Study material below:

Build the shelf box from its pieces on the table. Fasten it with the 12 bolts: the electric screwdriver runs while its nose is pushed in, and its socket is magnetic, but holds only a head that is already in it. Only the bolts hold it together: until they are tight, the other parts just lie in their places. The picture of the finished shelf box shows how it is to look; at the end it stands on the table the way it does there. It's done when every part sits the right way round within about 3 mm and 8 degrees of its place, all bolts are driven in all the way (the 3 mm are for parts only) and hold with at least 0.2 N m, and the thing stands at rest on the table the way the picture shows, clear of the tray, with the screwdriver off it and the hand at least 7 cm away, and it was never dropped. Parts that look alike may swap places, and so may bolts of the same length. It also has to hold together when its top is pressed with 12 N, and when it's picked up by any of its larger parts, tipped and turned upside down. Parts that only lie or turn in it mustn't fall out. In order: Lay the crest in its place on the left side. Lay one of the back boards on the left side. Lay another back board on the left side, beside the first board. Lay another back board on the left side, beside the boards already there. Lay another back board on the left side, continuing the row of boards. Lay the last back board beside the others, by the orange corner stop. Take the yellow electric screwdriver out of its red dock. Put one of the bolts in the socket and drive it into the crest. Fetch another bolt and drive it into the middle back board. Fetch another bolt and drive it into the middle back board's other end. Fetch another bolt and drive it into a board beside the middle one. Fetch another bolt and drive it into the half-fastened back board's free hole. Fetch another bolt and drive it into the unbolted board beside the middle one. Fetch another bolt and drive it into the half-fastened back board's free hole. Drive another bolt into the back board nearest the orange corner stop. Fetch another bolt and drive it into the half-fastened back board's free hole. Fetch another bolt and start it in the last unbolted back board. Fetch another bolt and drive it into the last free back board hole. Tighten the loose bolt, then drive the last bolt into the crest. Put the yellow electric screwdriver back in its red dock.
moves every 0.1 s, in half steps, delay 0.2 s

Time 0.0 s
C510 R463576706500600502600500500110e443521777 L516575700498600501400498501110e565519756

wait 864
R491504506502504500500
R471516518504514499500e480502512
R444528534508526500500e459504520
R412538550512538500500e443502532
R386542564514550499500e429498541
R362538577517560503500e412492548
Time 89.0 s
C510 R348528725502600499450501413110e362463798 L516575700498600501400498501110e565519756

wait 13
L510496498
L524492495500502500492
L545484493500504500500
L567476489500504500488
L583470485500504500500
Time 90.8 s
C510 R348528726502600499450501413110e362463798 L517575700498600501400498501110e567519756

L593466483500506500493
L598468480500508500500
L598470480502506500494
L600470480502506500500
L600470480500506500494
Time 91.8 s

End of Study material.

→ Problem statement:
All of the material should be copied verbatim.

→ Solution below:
Build the shelf box from its pieces on the table. Fasten it with the 12 bolts: the electric screwdriver runs while its nose is pushed in, and its socket is magnetic, but holds only a head that is already in it. Only the bolts hold it together: until they are tight, the other parts just lie in their places. The picture of the finished shelf box shows how it is to look; at the end it stands on the table the way it does there. It's done when every part sits the right way round within about 3 mm and 8 degrees of its place, all bolts are driven in all the way (the 3 mm are for parts only) and hold with at least 0.2 N m, and the thing stands at rest on the table the way the picture shows, clear of the tray, with the screwdriver off it and the hand at least 7 cm away, and it was never dropped. Parts that look alike may swap places, and so may bolts of the same length. It also has to hold together when its top is pressed with 12 N, and when it's picked up by any of its larger parts, tipped and turned upside down. Parts that only lie or turn in it mustn't fall out. In order: Lay the crest in its place on the left side. Lay one of the back boards on the left side. Lay another back board on the left side, beside the first board. Lay another back board on the left side, beside the boards already there. Lay another back board on the left side, continuing the row of boards. Lay the last back board beside the others, by the orange corner stop. Take the yellow electric screwdriver out of its red dock. Put one of the bolts in the socket and drive it into the crest. Fetch another bolt and drive it into the middle back board. Fetch another bolt and drive it into the middle back board's other end. Fetch another bolt and drive it into a board beside the middle one. Fetch another bolt and drive it into the half-fastened back board's free hole. Fetch another bolt and drive it into the unbolted board beside the middle one. Fetch another bolt and drive it into the half-fastened back board's free hole. Drive another bolt into the back board nearest the orange corner stop. Fetch another bolt and drive it into the half-fastened back board's free hole. Fetch another bolt and start it in the last unbolted back board. Fetch another bolt and drive it into the last free back board hole. Tighten the loose bolt, then drive the last bolt into the crest. Put the yellow electric screwdriver back in its red dock.
moves every 0.1 s, in half steps, delay 0.2 s

Time 0.0 s
C510 R463576706500600502600500500110e443521777 L516575700498600501400498501110e565519756

wait 864
R491504506502504500500
R471516518504514499500e480502512
R444528534508526500500e459504520
R412538550512538500500e443502532
R386542564514550499500e429498541
R362538577517560503500e412492548
Time 89.0 s
C510 R348528725502600499450501413110e362463798 L516575700498600501400498501110e565519756

wait 13
L510496498
L524492495500502500492
L545484493500504500500
L567476489500504500488
L583470485500504500500
Time 90.8 s
C510 R348528726502600499450501413110e362463798 L517575700498600501400498501110e567519756

L593466483500506500493
L598468480500508500500
L598470480502506500494
L600470480502506500500
L600470480500506500494
Time 91.8 s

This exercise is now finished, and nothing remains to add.